Schemar: a GitHub Action to validate structured data

January 2, 2024 · 7 min read

OSS Engineer - TypeScript, Azure, React, Node.js, .NET

Of late, I've found myself getting more and more into structured data. Structured data is a way of adding machine-readable information to web pages. To entertain myself, I liken it to static typing for websites. I've written about structured data before, but in this post I want to focus on how to validate structured data.

Specifically, how can we validate structured data in the context of a GitHub workflow? I've created a GitHub Action called Schemar that facilitates just that. In this post we'll see how to use it.

title image reading "Schemar: a GitHub Action to validate structured data" with the GitHub Action logo

If you'd like to read more about structured data, you might like to read these posts:

What is Schemar?

Schemar is a GitHub Action that validates structured data. It's a wrapper around the Schema Markup Validator tool.

If you haven't heard of Schema.orgs validator; it originally started at Google as the Structured Data Testing Tool but was repurposed and gifted to the community.

That tool is a website; Schemar is a wrapper around the tool that makes it easy to validate structured data in the context of a GitHub workflow. Let's imagine it's very important to you that your structured data is both present and valid. You could use Schemar to validate your structured data as part of your CI/CD pipeline.

Imagine Schemar to be the structured data equivalent of the lighthouse-ci-action GitHub Action.

Using Schemar

I'm going to take my blog (that's what you're reading right now BTW) and use Schemar to validate the structured data on it. I already have a GitHub Action that builds and deploys my blog to a staging environment in Azure Static Web Apps and validates it with Lighthouse. So I'm going to add Schemar to that.

But before we do that, let's look at simple usage of Schemar. If you were to add a .github/workflows/schemar.yml file to your repo with the following contents:

jobs:
  release:
    runs-on: ubuntu-latest
    steps:
      - uses: johnnyreilly/schemar@v0.1.1
        with:
          urls: https://johnnyreilly.com

name: Validate structured data

on:
  pull_request: ~
  push:
    branches:
      - main

Then you'd have a GitHub workflow that would validate the structured data on https://johnnyreilly.com and fail if it wasn't valid.

The urls input of Schemar is a list of URLs to validate. In this case, we're just validating only one. The results look like this:

Validating https://johnnyreilly.com for structured data...
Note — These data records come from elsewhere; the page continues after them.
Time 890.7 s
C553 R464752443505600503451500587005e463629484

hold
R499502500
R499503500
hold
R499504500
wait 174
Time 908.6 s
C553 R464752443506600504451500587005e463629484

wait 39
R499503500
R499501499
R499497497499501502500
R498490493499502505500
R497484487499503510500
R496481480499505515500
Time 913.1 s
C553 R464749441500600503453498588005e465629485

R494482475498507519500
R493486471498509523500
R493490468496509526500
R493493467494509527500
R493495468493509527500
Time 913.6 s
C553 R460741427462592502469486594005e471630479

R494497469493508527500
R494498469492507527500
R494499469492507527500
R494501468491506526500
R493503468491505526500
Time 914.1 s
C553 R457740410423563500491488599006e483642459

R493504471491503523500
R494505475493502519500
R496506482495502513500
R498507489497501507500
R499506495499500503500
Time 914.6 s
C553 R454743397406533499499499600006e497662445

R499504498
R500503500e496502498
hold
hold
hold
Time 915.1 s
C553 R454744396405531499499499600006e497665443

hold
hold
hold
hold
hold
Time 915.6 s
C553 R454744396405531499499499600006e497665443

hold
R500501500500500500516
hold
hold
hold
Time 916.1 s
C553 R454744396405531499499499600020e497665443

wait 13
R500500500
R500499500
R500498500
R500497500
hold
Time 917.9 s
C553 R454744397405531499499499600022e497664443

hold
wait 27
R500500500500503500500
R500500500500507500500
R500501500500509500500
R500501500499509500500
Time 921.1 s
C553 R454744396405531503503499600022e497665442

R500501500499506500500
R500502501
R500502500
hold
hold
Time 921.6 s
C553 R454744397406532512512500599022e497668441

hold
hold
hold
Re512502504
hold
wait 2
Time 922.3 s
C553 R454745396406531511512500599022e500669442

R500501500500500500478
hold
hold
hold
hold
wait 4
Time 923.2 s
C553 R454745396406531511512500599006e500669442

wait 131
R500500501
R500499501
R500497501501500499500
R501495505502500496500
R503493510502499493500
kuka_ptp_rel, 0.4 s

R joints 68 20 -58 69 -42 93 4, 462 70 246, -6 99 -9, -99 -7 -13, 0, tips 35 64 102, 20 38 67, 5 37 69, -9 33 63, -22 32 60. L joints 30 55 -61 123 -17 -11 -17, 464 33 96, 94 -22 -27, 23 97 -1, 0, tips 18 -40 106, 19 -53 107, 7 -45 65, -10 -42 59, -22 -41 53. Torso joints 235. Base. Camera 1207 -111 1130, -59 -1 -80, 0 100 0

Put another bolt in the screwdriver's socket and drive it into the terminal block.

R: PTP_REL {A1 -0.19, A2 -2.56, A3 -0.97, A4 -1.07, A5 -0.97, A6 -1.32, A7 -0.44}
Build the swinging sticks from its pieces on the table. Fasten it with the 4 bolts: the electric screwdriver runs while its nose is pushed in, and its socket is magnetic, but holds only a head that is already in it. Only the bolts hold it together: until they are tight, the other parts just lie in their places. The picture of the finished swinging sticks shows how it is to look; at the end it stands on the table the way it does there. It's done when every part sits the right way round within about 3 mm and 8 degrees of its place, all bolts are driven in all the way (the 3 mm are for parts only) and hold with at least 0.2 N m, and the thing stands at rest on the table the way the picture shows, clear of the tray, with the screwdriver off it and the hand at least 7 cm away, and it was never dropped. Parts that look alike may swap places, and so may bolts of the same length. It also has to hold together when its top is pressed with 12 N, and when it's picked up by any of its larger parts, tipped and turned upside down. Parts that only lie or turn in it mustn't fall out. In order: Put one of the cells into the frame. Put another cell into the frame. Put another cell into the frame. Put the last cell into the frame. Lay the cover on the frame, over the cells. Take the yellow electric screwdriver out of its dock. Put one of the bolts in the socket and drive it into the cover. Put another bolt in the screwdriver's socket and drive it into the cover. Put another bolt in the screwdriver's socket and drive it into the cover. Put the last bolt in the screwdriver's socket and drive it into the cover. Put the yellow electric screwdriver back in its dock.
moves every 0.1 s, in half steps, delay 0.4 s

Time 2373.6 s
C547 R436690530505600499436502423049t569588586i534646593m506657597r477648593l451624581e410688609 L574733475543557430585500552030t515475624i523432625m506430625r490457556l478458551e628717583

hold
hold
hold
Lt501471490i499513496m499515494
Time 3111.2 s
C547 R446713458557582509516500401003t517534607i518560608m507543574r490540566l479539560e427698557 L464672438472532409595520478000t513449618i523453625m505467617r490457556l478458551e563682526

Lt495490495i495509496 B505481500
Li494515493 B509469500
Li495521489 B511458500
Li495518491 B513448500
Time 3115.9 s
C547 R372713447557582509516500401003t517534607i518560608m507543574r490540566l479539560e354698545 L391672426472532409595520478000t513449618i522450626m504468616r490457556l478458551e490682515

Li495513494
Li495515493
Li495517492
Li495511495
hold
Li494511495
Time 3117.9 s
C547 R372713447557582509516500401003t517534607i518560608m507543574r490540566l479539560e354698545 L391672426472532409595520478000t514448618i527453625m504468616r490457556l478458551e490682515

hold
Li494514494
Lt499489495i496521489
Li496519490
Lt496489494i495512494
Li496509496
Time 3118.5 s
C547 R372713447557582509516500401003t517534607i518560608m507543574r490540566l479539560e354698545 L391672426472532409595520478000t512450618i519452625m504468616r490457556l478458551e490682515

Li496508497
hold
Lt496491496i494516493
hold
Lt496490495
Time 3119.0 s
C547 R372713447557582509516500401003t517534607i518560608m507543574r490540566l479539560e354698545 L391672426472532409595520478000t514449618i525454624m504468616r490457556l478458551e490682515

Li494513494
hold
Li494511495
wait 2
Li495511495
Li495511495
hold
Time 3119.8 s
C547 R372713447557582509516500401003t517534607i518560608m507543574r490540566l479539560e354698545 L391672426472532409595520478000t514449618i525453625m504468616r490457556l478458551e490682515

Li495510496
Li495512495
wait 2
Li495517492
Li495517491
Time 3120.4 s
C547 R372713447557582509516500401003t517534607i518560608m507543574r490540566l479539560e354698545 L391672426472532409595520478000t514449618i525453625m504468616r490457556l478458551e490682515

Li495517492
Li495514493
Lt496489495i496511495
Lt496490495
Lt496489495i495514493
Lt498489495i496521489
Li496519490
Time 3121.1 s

https://johnnyreilly.com has structured data of these types:

Organization / Brand

WebSite

Blog

For more details see https://validator.schema.org/#url=https%3A%2F%2Fjohnnyreilly.com

We can see that the home page of my blog has structured data of the types Organization / Brand, WebSite and Blog. And we can even click into the Schema Markup Validator to see the details.

If at some point I were to omit or break the structured data on my blog, then Schemar would fail the build. This is a great way to ensure that your structured data is always present and valid.

We're going to see what usage looks like in a minute, as we dive into a more sophisticated example.

Surfacing Schemar results in your pull requests

Now that we've seen a basic example, let's see what it looks like to use Schemar in a more sophisticated way. We're going to add Schemar to run against my blogs pull request previews, in the same way we're already running Lighthouse against them.

Adding Schemar to the GitHub Action

I won't reiterate the whole GitHub workflow that spins up a preview environment here, but I'll show the key parts. You can see the whole thing in the build-and-deploy-static-web-app.yml of the blog repo. You'll note I'm using Azure Static Web Apps to host my blog - but any web platform will do.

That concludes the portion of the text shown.